Navigating in Jetpack Compose
Introduction
In today’s article we’ll learn how to navigate between screens on a Jetpack Compose app using a solution different from the one suggested by Google in their documentation, while still using the Navigation library from the Android Architecture Components.
Google’s navigation proposal
How it works
First, we need to describe how Google suggests we implement navigation in Jetpack Compose. The documentation and samples from Google, when it comes to navigation, all use the same approach: pass a lambda to the root composable of each screen that will allow that composable to trigger navigation to a different screen.
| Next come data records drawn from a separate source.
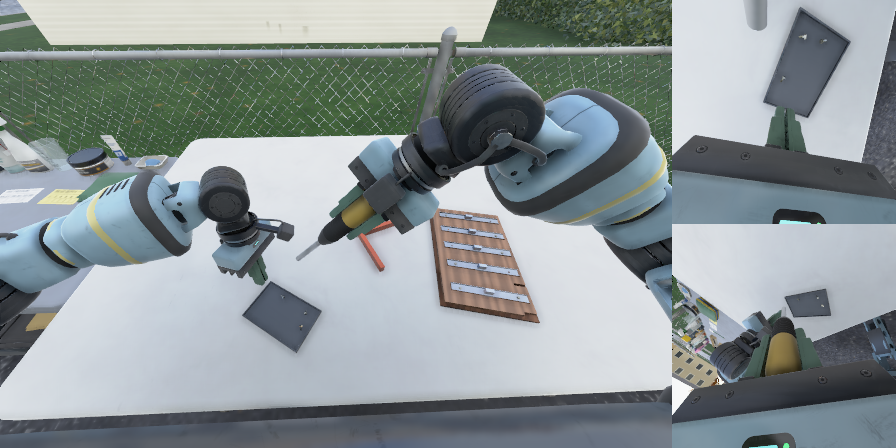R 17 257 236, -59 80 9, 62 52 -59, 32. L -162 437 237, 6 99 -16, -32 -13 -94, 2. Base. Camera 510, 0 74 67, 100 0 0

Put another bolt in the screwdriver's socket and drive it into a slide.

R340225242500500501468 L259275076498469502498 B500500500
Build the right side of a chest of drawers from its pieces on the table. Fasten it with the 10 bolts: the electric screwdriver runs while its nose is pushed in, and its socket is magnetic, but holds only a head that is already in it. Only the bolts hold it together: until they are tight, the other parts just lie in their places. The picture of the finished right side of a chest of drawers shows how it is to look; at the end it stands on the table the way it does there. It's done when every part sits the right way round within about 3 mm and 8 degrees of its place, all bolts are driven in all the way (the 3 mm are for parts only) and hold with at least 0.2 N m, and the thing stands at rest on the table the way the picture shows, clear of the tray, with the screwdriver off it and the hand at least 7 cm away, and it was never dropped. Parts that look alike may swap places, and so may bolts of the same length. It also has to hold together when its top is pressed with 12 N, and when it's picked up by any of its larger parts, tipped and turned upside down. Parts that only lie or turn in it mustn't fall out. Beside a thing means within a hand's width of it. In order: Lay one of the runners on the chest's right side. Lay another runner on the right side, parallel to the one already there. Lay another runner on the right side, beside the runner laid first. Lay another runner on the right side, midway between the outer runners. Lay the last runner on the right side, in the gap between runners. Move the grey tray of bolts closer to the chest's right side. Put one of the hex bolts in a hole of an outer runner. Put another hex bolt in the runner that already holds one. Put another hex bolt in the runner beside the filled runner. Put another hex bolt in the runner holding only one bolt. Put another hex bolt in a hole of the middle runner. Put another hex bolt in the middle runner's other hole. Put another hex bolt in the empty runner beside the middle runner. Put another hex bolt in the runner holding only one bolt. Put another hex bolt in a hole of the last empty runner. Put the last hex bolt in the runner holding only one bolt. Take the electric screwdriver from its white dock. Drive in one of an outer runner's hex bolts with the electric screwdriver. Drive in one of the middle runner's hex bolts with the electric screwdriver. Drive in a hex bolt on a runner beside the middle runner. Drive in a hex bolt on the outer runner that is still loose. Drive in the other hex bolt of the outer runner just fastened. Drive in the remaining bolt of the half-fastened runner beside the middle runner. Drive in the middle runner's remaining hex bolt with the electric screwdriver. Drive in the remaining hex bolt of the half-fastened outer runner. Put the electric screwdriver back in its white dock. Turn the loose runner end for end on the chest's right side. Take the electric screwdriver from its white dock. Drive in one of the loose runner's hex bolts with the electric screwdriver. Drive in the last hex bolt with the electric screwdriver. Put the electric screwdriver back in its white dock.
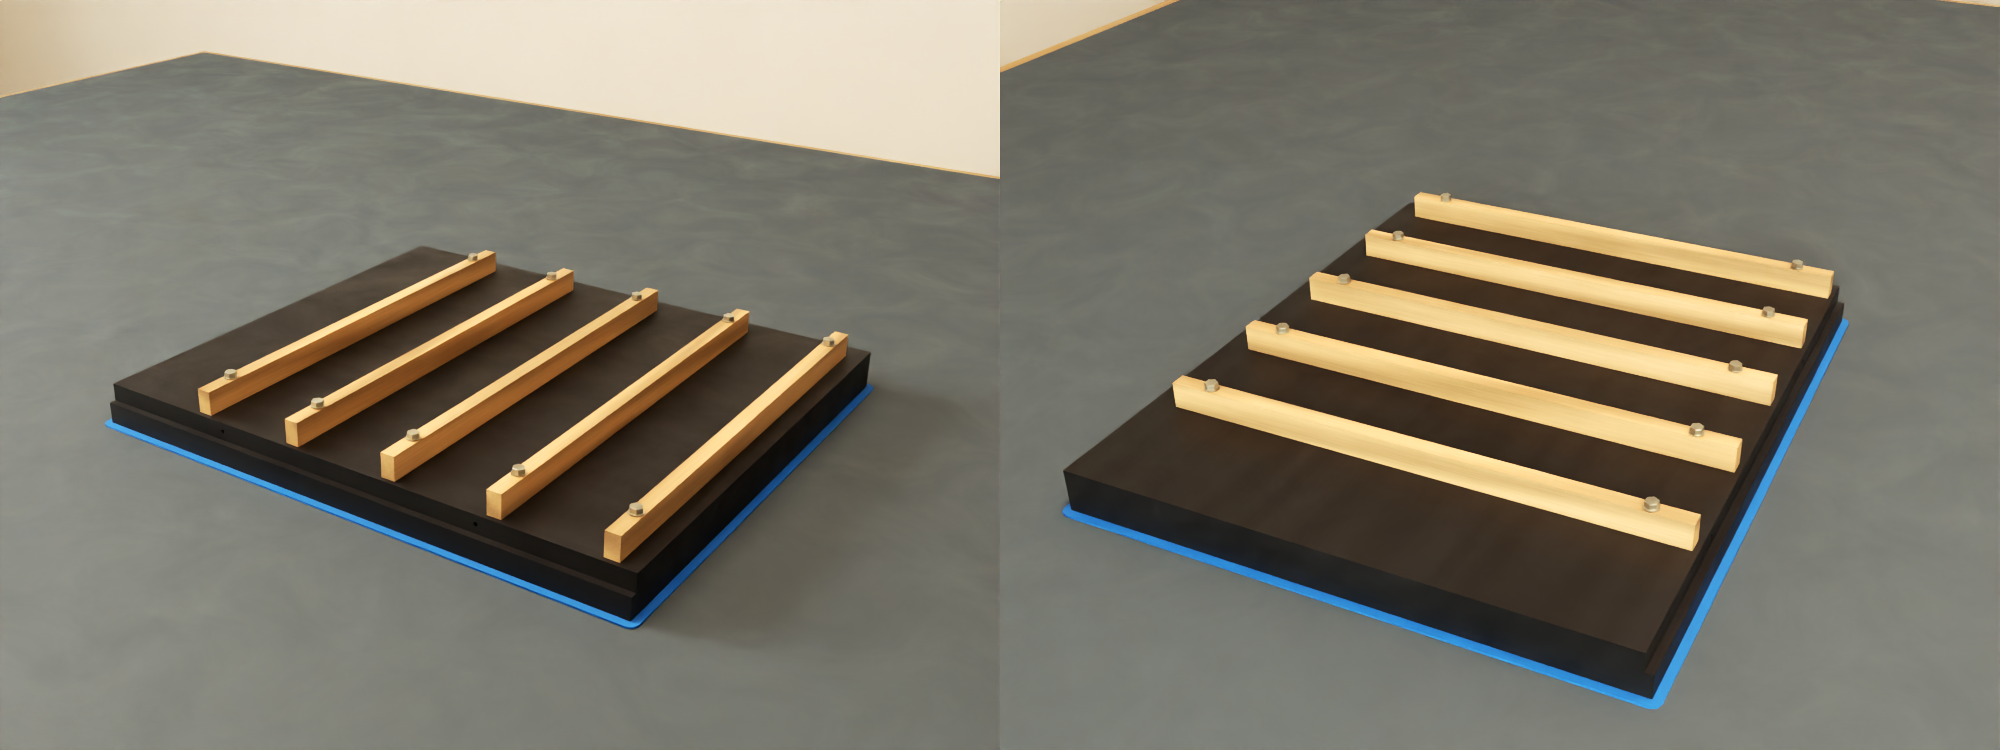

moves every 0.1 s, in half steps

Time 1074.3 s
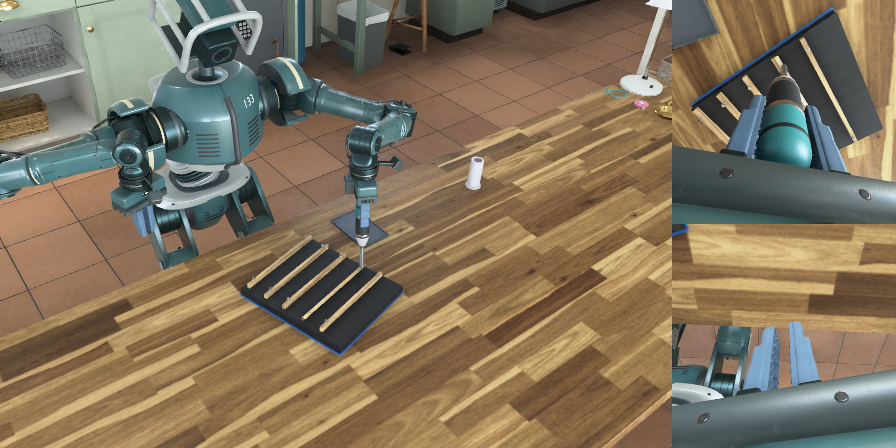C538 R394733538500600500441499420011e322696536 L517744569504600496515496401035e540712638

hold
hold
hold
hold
For instance, a typical implementation would look something like this
In this approach we can see that
- When we add a composable to the navigation graph (in this case, the Home composable), we then
- Pass a lambda for each destination we may need to navigate to.
- And we also pass a lambda if we need to pop the backstack.
Why I think it’s not the best approach
While this solution works and may be perfectly fine for smaller apps, I think it does not scale well as the app grows more complex. There are 2 main points for this reasoning:
- A root composable usually has a fairly large number of other composables that it embeds, and those additional composables may need to navigate to other screens as a result of some user action, so we find ourselves passing a not insignificant number of lambdas to the root composable, which in turn needs to propagate those lambdas down the chain to where they are needed.
- It is not unusual that we need to navigate to a different section of the app after some asynchronous operation has completed. For instance, the user may tap a button to save some data to a database, an asynchronous operation, and only if the operation succeeds we would want to navigate the user to the next screen. By using Google’s solution we can’t navigate directly from the composable, we instead need to pass an action to the viewmodel to perform the async operation and, once it succeeds, the viewmodel needs to pass an event back to the composable to trigger the navigation. This can become rather convoluted with all the back and forth between the composable and the viewmodel.
So while Google’s approach might work perfectly fine in some scenarios, I think it makes sense to look at other options that do not have the 2 drawbacks listed above.
The alternative approach
The alternative approach I suggest consists in having a dedicated class that will handle the navigation. This class can then be injected in ViewModels and we can then trigger navigation from the ViewModel, leaving the composables to handle only composition, rather than navigation logic.
To describe this approach we will write a very simple app that consists of 3 screens, a main screen that we will name One with 2 buttons to navigate to the 2 other screens, which we will name Two and Three. Both of the secondary screens take some data that we want to pass while navigating to them, and from each secondary screen we can pop the stack to return to the first screen, or navigate to the other secondary screen. This diagram shows how navigation will work on our sample app:
For our sample app the Two screen will accept a String as argument, and the Three screen will accept an Enum and a boolean.
To keep this article more concise I will not show or describe the UI for the screens, as that’s not particularly relevant to the discussion, but you can check this GitHub repo if you want to see how those are implemented, or if you want to follow along using the code.
Defining the navigation classes
So the first thing we want to do is define the navigation classes. To navigate to a screen using Jetpack Compose all we need is a String, which is the route identifying the screen we want to navigate to. These strings are of the form root/arg1/arg2
for mandatory arguments and root?arg1=value1&arg2=value2
for optional ones. But this is just a detail, at the end of the day all we have to deal with is a String — all arguments are converted to a string regardless of their original type when building the route.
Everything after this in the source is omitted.